XVII. yüzyılın ilk yarısından başlayarak, eski nesrin en kuvvetli üstadı sıfatı ile şöhreti yüzyıllarca süren Nergisî, söz güzelliğini sadelikte değil, aşırı sanatlı ifadede aradı. Nesirlerinde, zamanına kadar kullanılmamış veya çok az kullanılmış; bilinmeyen, alışılmamış Arapça ve Farsça kelimeleri kullanmayı bir hüner saymıştı. Nesri erişilmez bir örnek olarak tanınıp, yüzyıllar boyunca taklide çalışılmış olan Nergisî, Tanzimat’tan sonra girilen yeni edebiyat döneminde, üslûbunun doğal olmayışı ve Acem taklitçiliği yüzünden şiddetle eleştirilmiştir. Böyle olmakla birlikte, eserlerinin giriş bölümleri ile nesirlerinde gösterdiği sanatlı ve külfetli söyleyişe karşılık, hikâyelerinde yer yer daha anlaşılır bir ifade kullandı.
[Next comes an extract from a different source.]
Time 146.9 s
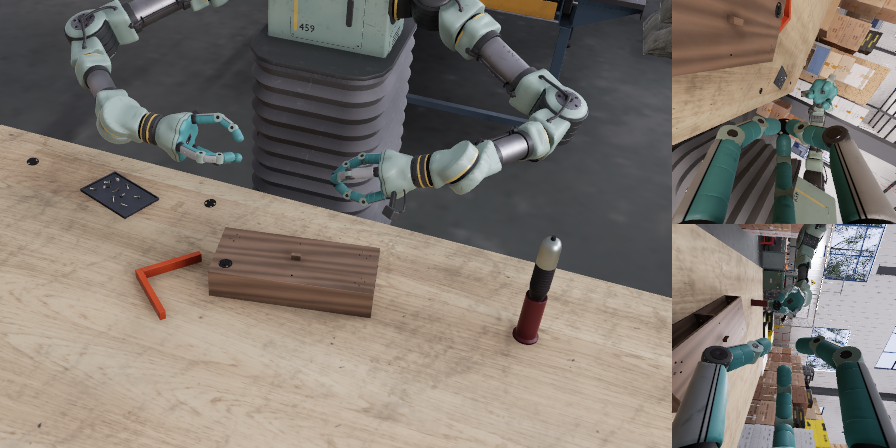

Nergisi, güzel ifade imkânlarına sahip olduğu halde, Türk dilinde o zamana kadar Gülistan düzeyinde bir eserin mevcut olmamasından üzüntü duymuş, bu düşünceyle yeni bir tarz geliştirme gayretine girmişti. Nergisî, klâsik edebiyatlardan eser ve konu seçme yolunda da ciddî bir zevk sahibiydi. Meşakk ul-Uşşâk'ta, o zamana kadar işlenmemiş bir alanda eser vermek istediğini söyler. Nihalistân ile de, Türkçede, edebiyata başladığından beri arzusu olan Gülistan ve Baharistân'a bir nazire yazmak istediğini de söyler. Mesnevi beşlisinde (hamse) efsanevî ve olağanüstü maceralar ya da soyut olaylar yerine, yaşadığı çevreden aldığı gerçek konulara yer vermesi, Nergisî'ye eski hikâye ve mesnevi yazarları arasında ayrı bir yer sağlar. Nergisî bununla da kalmayarak, bizzat kendi maceralarını da hikâyelerine konu eder.
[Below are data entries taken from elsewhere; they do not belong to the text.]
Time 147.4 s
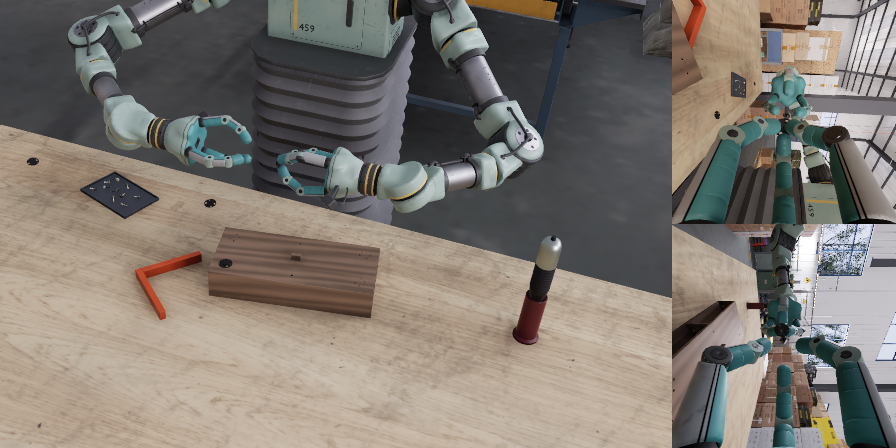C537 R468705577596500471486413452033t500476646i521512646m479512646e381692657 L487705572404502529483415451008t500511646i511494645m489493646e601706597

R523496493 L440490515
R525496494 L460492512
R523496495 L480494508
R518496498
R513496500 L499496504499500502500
Aynı zamanda şiir söyleyen ve şiirlerini nesirlerine göre daha sâde bir dille söyleyen Nergisî'nin şâir olarak şöhreti nesirdeki kadar geniş ve devamlı olmadı. Nergisî hattat olarak da ünlüdür. 

ESERLERİ:

1- Hamse (a- El-Kavl ül-Müselleme fi-gazavat il-Meseleme: Muhyiddın ibn ül-Arâbî'den aktarma. Emevî komutanı Mesleme'nin Bizanslılara karşı yaptığı savaşlarla İstanbul'un 5. kuşatmasını anlatır. b- Kânun ur-Reşâd: İran hükümdarı Hudâbende Şah için yazılmış Ahlâk us-Sultân adlı eserden IV. Murad namına, Osmanlı tarihinden kendisinin de tanık olduğu bazı olayları katarak, aktarılmış siyasetname. c- Meşâkk ul-Uşşâk: Nergisî'nin on aşk hikâyesini anlattığı bir eserdir. Hikâyelerin ikisinin konusu Aşık Çelebi tezkiresinden alınmıştır. ç- İksîr-i Saadet: Gazzâlî'nin Kimyâ-yı Saadet adlı eserinin "Rükn-i muâmmel" faslının Türkçe çevirisi. d- Nihalistân: Aşk hikâyeleri ve ahlâk'a, tövbeye dâir yirmi beş hikâye ve muhtelif fıkralar).

2- Münşeat (Uzun bir mukaddime ile elliden fazla parça ihtiva eder. Zamanın değişik rütbedeki büyüklerine nasıl mektup yazılacağı, nasıl hitap edileceği ya da ne gibi sözler kullanılarak onların hangi adaba göre tebrik edileceği konusunda örnek yazılar).

3- Horos-nâme (Mensur küçük bir hayvan hikâyesi).

4- El-Vasl ül-Kâmil fi-Ahvâl ül~ Vezir il-Adil (Budin valisi Murtaza Paşa'nın Macaristan savaşları).

HAKKINDA: Ömer Faruk Akün / İslâm Ansiklopedisi (1971), Riyazi / Tezkire (Üniversite  Kütüphanesi, No: 4098), Kaf-zâde Faizi / Zübdet ül-Es'âr (Nuruosmaniye Kütüphanesi, No: 3722), Ş.B. Nergisi (Yeni Mecmua, sayı: 15-19, 1917), İ. Necmi / Târih-i Edebiyat Dersleri (1919), Âsım / Zeyl-i Zübdetü'l-Eş'âr (Üniversite Kütüphanesi, No: 2401-2406), Büyük Türk Klâsikleri (c.5, 2004).